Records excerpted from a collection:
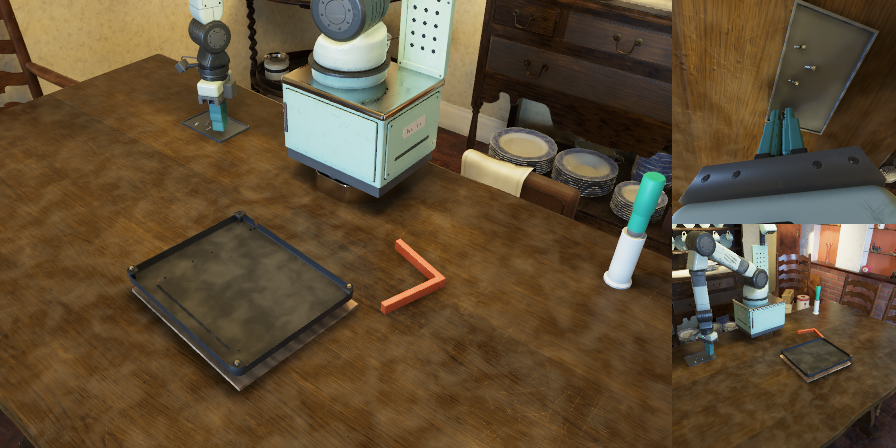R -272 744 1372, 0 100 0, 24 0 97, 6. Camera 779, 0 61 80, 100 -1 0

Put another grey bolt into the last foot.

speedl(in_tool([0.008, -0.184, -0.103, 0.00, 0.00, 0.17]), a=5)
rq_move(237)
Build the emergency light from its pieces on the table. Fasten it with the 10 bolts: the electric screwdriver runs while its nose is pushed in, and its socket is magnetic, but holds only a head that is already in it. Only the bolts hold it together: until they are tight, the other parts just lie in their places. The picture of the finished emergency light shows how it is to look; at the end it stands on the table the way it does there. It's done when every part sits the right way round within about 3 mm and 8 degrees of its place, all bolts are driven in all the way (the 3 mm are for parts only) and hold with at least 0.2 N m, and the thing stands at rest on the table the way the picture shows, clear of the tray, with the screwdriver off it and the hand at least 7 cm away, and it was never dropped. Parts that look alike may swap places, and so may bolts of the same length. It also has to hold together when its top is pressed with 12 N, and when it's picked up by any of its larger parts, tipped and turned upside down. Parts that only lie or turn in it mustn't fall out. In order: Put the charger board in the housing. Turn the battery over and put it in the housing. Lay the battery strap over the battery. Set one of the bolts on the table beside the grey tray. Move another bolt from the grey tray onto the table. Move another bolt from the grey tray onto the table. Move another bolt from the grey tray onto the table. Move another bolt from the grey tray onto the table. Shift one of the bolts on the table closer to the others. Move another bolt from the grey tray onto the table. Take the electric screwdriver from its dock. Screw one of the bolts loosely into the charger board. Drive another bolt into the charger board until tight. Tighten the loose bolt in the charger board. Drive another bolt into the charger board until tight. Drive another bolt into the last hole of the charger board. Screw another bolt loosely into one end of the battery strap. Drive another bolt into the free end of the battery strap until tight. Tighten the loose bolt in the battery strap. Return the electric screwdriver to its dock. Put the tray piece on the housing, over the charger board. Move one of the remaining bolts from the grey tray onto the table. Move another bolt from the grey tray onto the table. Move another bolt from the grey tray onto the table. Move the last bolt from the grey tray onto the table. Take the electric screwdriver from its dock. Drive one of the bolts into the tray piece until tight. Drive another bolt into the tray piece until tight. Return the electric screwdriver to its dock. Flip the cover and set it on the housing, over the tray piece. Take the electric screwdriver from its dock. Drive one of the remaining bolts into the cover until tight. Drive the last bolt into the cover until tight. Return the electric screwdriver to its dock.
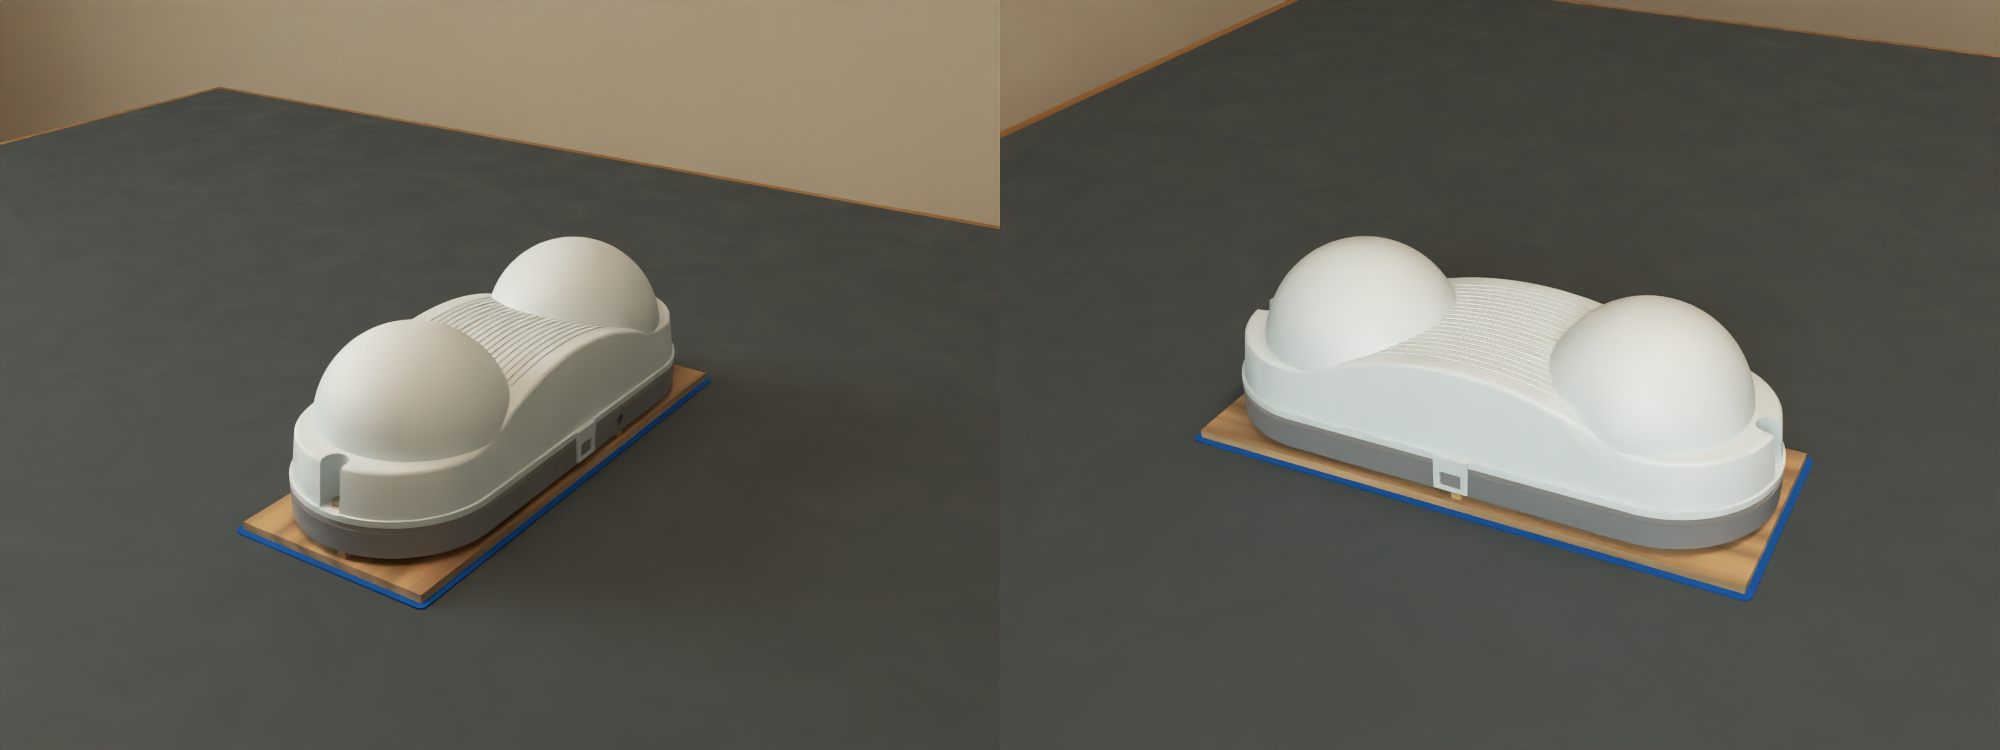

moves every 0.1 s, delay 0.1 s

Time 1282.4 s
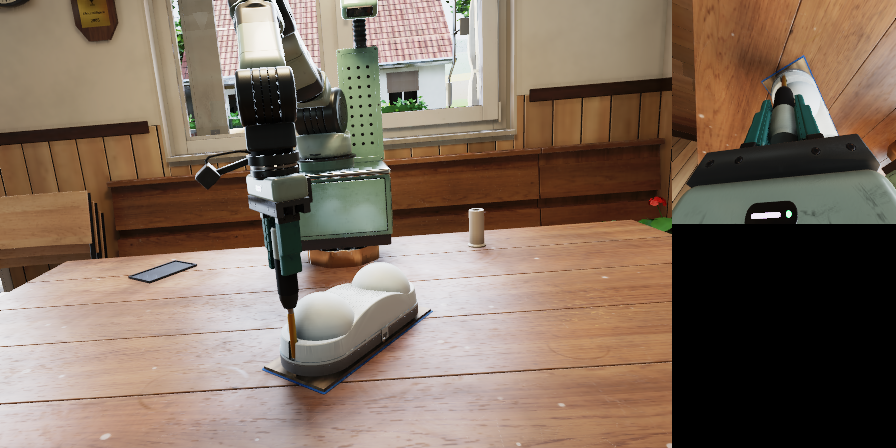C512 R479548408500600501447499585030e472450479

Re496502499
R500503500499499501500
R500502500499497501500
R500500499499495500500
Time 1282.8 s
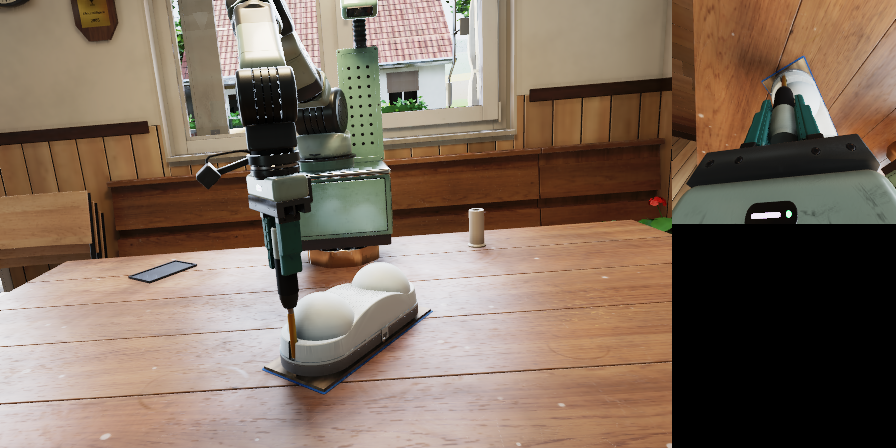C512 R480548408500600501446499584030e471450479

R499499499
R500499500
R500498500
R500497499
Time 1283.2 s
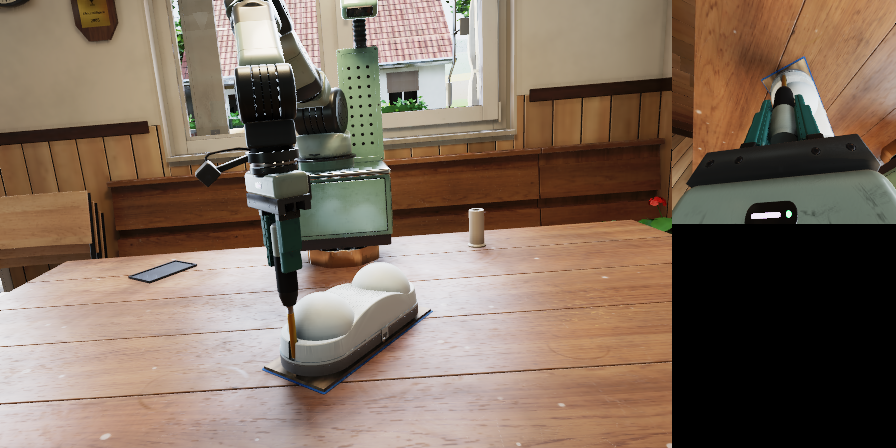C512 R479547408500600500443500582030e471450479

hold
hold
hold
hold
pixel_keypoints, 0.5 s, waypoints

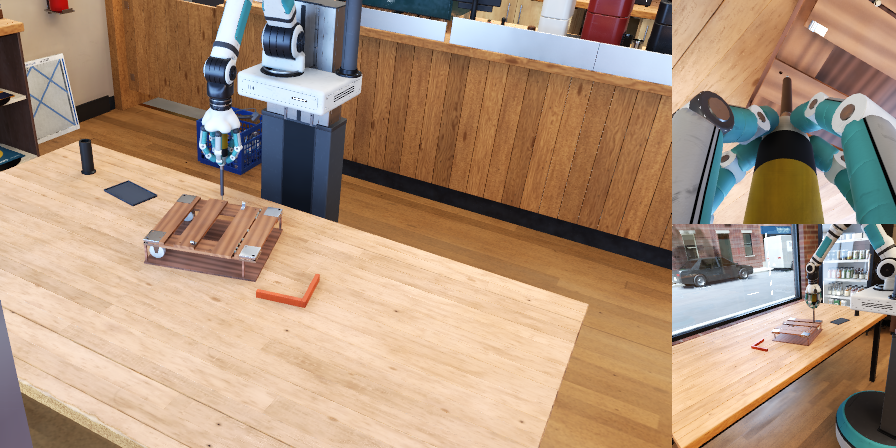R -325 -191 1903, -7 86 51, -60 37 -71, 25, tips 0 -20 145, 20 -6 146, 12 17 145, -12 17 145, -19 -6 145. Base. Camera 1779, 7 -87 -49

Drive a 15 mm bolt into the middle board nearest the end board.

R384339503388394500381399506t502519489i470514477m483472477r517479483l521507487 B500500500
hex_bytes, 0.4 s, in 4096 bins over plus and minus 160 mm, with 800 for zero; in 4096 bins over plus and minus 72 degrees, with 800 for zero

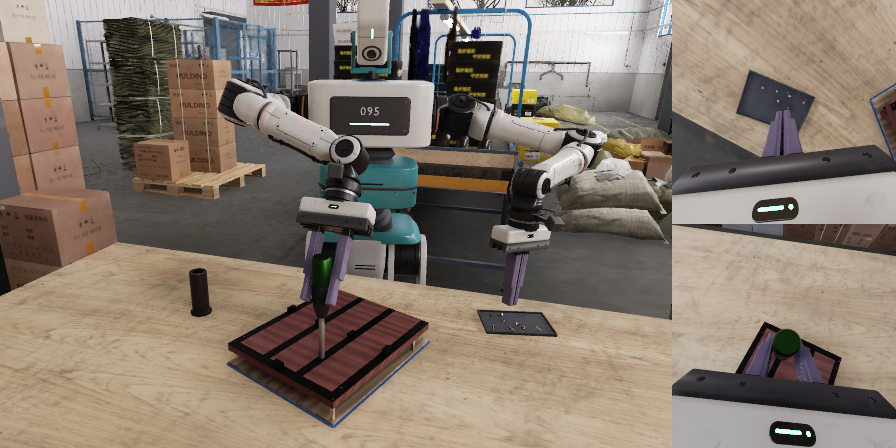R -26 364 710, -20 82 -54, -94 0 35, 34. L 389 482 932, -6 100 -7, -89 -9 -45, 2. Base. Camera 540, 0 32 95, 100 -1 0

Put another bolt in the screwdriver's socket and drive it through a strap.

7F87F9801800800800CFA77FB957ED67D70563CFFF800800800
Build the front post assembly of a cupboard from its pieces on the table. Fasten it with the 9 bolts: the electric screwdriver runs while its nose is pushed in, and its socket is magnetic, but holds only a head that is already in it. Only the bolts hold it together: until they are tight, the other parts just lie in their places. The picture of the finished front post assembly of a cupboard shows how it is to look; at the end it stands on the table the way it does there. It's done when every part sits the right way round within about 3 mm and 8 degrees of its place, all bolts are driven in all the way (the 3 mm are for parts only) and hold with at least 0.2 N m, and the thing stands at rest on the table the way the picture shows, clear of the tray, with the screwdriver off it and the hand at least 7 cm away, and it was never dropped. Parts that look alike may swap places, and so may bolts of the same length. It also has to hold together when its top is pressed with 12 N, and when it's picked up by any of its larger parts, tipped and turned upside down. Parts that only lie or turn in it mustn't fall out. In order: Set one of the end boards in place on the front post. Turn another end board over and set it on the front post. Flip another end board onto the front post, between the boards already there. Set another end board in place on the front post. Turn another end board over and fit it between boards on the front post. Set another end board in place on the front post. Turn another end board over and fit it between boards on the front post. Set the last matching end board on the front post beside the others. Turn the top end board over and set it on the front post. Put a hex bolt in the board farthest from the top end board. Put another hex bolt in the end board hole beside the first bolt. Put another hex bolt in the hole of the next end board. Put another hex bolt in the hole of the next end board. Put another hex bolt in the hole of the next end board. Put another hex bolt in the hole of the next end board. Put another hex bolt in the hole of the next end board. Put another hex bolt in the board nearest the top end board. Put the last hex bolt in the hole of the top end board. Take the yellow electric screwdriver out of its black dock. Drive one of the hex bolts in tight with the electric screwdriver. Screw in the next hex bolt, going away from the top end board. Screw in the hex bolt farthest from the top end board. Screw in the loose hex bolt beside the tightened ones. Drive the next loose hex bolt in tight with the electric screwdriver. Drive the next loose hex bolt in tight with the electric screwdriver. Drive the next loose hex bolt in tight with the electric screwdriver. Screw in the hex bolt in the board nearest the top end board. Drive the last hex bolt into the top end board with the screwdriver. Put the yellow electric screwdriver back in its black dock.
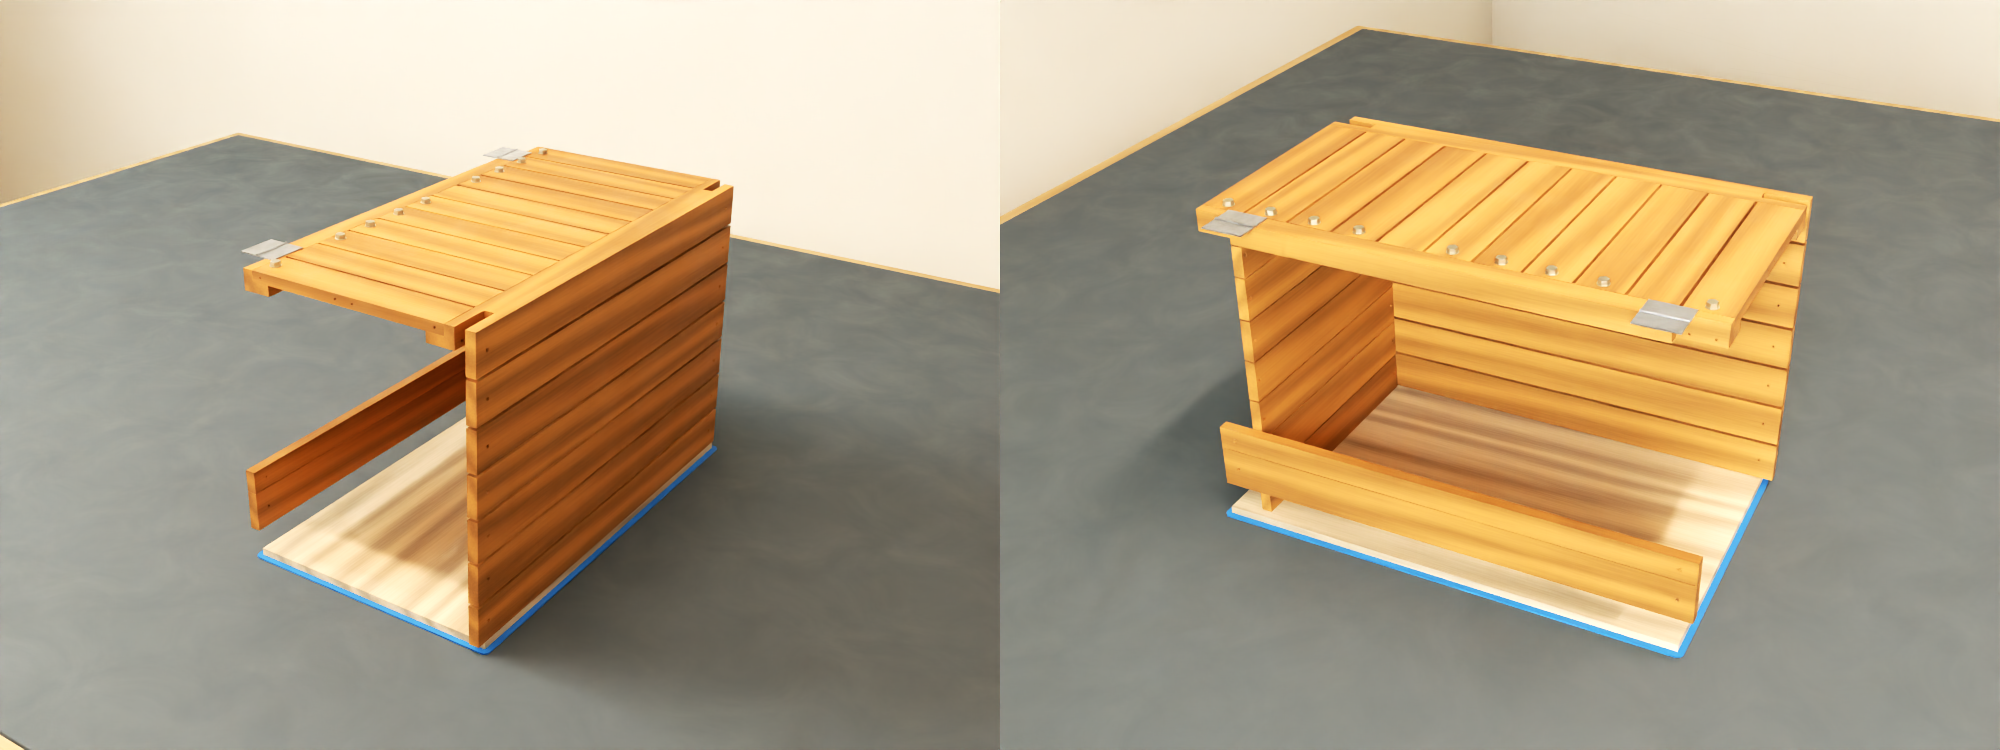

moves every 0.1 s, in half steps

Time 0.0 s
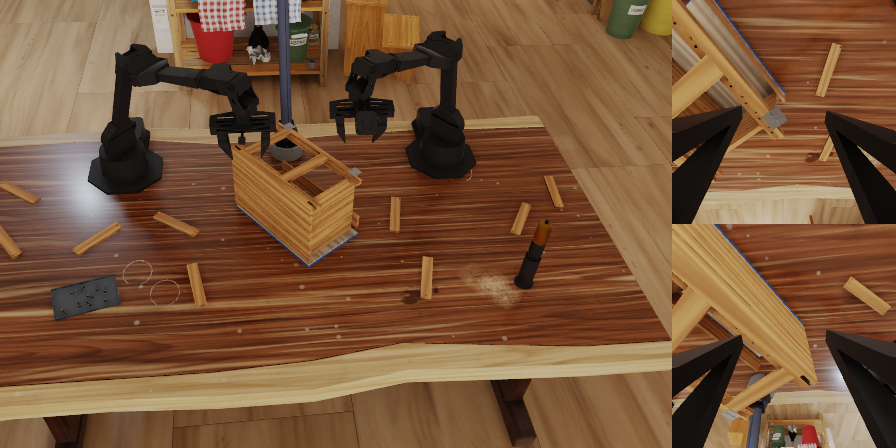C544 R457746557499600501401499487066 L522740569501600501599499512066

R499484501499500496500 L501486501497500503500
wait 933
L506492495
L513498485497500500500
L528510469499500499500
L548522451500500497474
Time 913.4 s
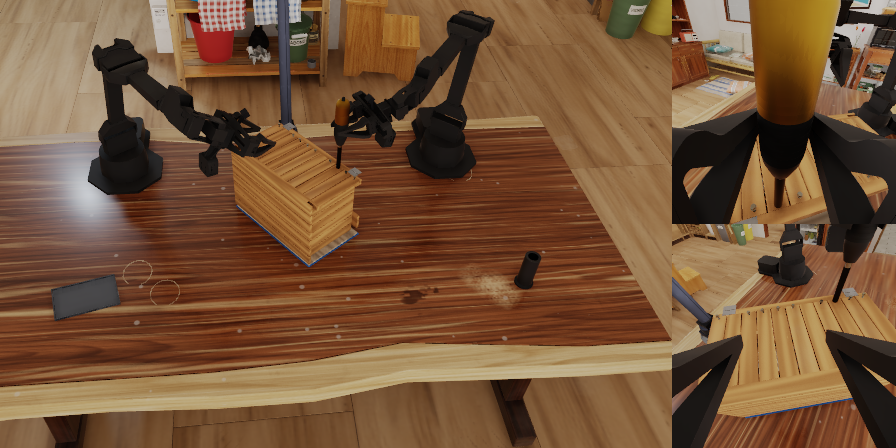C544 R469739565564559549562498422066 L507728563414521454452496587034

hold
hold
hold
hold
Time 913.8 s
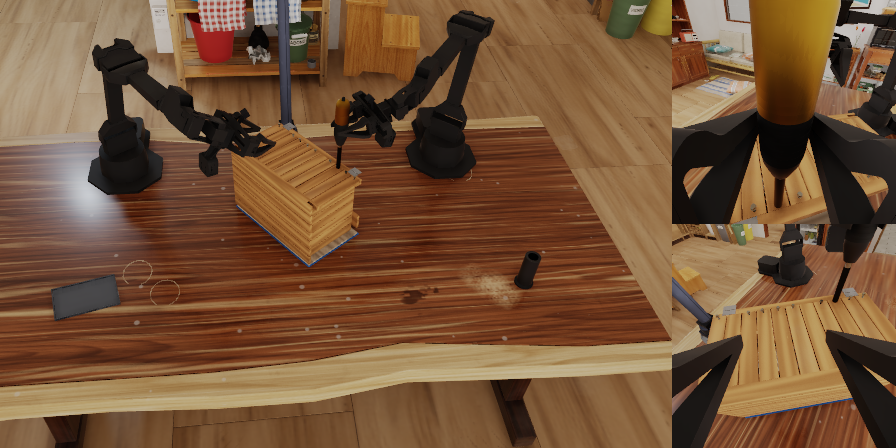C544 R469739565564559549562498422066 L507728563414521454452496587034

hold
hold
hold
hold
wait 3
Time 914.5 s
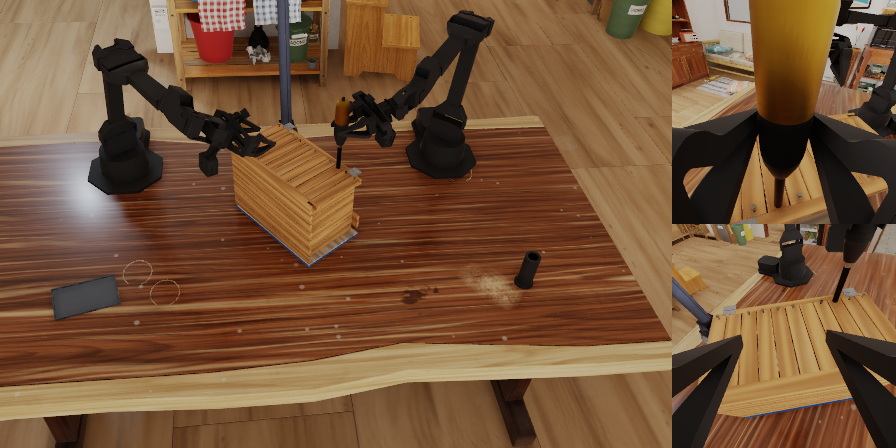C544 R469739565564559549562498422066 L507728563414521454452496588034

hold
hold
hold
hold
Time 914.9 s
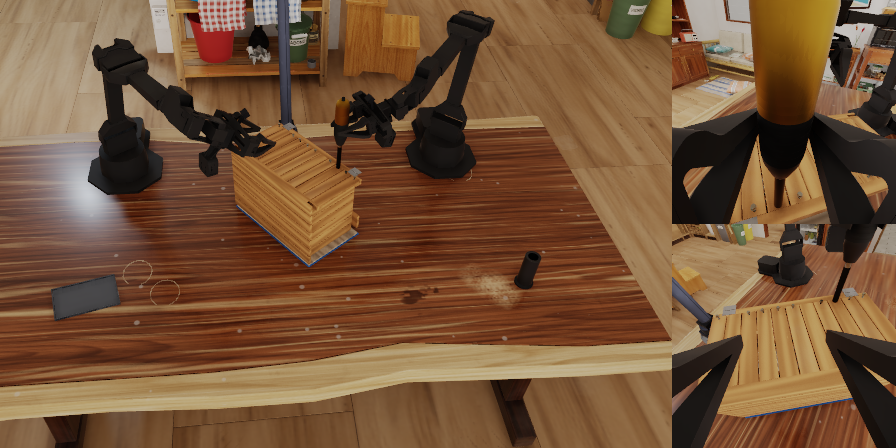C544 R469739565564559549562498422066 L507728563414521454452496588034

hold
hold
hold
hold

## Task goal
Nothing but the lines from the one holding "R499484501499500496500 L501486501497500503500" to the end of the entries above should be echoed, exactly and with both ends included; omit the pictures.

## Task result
R499484501499500496500 L501486501497500503500
wait 933
L506492495
L513498485497500500500
L528510469499500499500
L548522451500500497474
Time 913.4 s
C544 R469739565564559549562498422066 L507728563414521454452496587034

hold
hold
hold
hold
Time 913.8 s
C544 R469739565564559549562498422066 L507728563414521454452496587034

hold
hold
hold
hold
wait 3
Time 914.5 s
C544 R469739565564559549562498422066 L507728563414521454452496588034

hold
hold
hold
hold
Time 914.9 s
C544 R469739565564559549562498422066 L507728563414521454452496588034

hold
hold
hold
hold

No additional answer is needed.